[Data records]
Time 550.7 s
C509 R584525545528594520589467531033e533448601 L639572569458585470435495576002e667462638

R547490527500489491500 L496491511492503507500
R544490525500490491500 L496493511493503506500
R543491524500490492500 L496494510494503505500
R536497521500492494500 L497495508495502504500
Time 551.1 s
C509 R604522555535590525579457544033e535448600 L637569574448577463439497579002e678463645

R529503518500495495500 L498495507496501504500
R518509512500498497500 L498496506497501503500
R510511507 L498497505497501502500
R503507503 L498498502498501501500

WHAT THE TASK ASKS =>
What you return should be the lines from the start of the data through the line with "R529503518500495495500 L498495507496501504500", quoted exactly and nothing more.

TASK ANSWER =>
Time 550.7 s
C509 R584525545528594520589467531033e533448601 L639572569458585470435495576002e667462638

R547490527500489491500 L496491511492503507500
R544490525500490491500 L496493511493503506500
R543491524500490492500 L496494510494503505500
R536497521500492494500 L497495508495502504500
Time 551.1 s
C509 R604522555535590525579457544033e535448600 L637569574448577463439497579002e678463645

R529503518500495495500 L498495507496501504500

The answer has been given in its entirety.